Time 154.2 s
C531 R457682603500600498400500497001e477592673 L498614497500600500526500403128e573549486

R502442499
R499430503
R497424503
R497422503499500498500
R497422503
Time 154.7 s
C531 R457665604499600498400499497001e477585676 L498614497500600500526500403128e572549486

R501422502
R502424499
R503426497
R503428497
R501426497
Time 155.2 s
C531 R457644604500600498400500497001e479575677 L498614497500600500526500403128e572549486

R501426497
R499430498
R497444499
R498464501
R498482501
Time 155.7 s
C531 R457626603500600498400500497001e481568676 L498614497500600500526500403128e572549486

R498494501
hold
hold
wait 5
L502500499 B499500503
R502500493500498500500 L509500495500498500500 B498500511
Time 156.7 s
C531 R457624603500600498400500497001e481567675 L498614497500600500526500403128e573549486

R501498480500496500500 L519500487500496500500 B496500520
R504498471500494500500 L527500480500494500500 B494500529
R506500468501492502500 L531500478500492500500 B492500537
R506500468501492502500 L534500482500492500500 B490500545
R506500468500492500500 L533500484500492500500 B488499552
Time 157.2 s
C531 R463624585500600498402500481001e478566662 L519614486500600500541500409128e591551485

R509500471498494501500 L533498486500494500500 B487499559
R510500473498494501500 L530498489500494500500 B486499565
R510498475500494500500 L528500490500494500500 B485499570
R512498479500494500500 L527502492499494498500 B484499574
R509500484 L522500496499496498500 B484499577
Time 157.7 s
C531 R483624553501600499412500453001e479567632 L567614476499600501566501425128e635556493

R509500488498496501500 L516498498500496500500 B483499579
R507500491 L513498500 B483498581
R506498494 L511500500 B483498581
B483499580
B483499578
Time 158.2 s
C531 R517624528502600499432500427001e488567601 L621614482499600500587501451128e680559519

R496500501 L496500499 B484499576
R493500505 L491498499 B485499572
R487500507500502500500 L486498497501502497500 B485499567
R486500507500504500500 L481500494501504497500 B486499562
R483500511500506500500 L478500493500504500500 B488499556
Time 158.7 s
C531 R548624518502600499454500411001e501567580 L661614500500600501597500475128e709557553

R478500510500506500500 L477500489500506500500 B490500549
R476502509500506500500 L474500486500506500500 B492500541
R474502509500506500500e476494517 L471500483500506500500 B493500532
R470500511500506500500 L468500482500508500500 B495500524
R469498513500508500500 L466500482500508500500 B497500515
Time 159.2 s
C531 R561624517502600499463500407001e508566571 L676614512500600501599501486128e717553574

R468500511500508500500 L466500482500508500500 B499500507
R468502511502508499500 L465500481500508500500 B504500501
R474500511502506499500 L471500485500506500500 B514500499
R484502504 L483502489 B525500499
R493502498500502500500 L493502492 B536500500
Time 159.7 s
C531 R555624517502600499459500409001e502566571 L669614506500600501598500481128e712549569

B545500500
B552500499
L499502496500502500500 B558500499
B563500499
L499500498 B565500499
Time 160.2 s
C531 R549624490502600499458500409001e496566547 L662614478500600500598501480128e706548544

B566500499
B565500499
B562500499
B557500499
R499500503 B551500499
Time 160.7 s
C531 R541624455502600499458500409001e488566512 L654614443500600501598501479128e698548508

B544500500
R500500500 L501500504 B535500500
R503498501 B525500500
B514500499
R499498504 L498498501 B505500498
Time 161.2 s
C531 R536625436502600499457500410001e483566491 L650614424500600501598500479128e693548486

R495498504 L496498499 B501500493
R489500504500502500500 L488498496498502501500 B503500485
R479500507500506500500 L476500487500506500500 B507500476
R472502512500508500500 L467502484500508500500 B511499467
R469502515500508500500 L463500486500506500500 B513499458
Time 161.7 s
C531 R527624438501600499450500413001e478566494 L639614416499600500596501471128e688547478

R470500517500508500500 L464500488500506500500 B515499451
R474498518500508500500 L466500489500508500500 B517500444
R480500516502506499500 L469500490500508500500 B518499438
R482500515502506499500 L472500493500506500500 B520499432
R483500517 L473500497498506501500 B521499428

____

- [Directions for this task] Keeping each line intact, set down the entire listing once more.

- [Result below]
Time 154.2 s
C531 R457682603500600498400500497001e477592673 L498614497500600500526500403128e573549486

R502442499
R499430503
R497424503
R497422503499500498500
R497422503
Time 154.7 s
C531 R457665604499600498400499497001e477585676 L498614497500600500526500403128e572549486

R501422502
R502424499
R503426497
R503428497
R501426497
Time 155.2 s
C531 R457644604500600498400500497001e479575677 L498614497500600500526500403128e572549486

R501426497
R499430498
R497444499
R498464501
R498482501
Time 155.7 s
C531 R457626603500600498400500497001e481568676 L498614497500600500526500403128e572549486

R498494501
hold
hold
wait 5
L502500499 B499500503
R502500493500498500500 L509500495500498500500 B498500511
Time 156.7 s
C531 R457624603500600498400500497001e481567675 L498614497500600500526500403128e573549486

R501498480500496500500 L519500487500496500500 B496500520
R504498471500494500500 L527500480500494500500 B494500529
R506500468501492502500 L531500478500492500500 B492500537
R506500468501492502500 L534500482500492500500 B490500545
R506500468500492500500 L533500484500492500500 B488499552
Time 157.2 s
C531 R463624585500600498402500481001e478566662 L519614486500600500541500409128e591551485

R509500471498494501500 L533498486500494500500 B487499559
R510500473498494501500 L530498489500494500500 B486499565
R510498475500494500500 L528500490500494500500 B485499570
R512498479500494500500 L527502492499494498500 B484499574
R509500484 L522500496499496498500 B484499577
Time 157.7 s
C531 R483624553501600499412500453001e479567632 L567614476499600501566501425128e635556493

R509500488498496501500 L516498498500496500500 B483499579
R507500491 L513498500 B483498581
R506498494 L511500500 B483498581
B483499580
B483499578
Time 158.2 s
C531 R517624528502600499432500427001e488567601 L621614482499600500587501451128e680559519

R496500501 L496500499 B484499576
R493500505 L491498499 B485499572
R487500507500502500500 L486498497501502497500 B485499567
R486500507500504500500 L481500494501504497500 B486499562
R483500511500506500500 L478500493500504500500 B488499556
Time 158.7 s
C531 R548624518502600499454500411001e501567580 L661614500500600501597500475128e709557553

R478500510500506500500 L477500489500506500500 B490500549
R476502509500506500500 L474500486500506500500 B492500541
R474502509500506500500e476494517 L471500483500506500500 B493500532
R470500511500506500500 L468500482500508500500 B495500524
R469498513500508500500 L466500482500508500500 B497500515
Time 159.2 s
C531 R561624517502600499463500407001e508566571 L676614512500600501599501486128e717553574

R468500511500508500500 L466500482500508500500 B499500507
R468502511502508499500 L465500481500508500500 B504500501
R474500511502506499500 L471500485500506500500 B514500499
R484502504 L483502489 B525500499
R493502498500502500500 L493502492 B536500500
Time 159.7 s
C531 R555624517502600499459500409001e502566571 L669614506500600501598500481128e712549569

B545500500
B552500499
L499502496500502500500 B558500499
B563500499
L499500498 B565500499
Time 160.2 s
C531 R549624490502600499458500409001e496566547 L662614478500600500598501480128e706548544

B566500499
B565500499
B562500499
B557500499
R499500503 B551500499
Time 160.7 s
C531 R541624455502600499458500409001e488566512 L654614443500600501598501479128e698548508

B544500500
R500500500 L501500504 B535500500
R503498501 B525500500
B514500499
R499498504 L498498501 B505500498
Time 161.2 s
C531 R536625436502600499457500410001e483566491 L650614424500600501598500479128e693548486

R495498504 L496498499 B501500493
R489500504500502500500 L488498496498502501500 B503500485
R479500507500506500500 L476500487500506500500 B507500476
R472502512500508500500 L467502484500508500500 B511499467
R469502515500508500500 L463500486500506500500 B513499458
Time 161.7 s
C531 R527624438501600499450500413001e478566494 L639614416499600500596501471128e688547478

R470500517500508500500 L464500488500506500500 B515499451
R474498518500508500500 L466500489500508500500 B517500444
R480500516502506499500 L469500490500508500500 B518499438
R482500515502506499500 L472500493500506500500 B520499432
R483500517 L473500497498506501500 B521499428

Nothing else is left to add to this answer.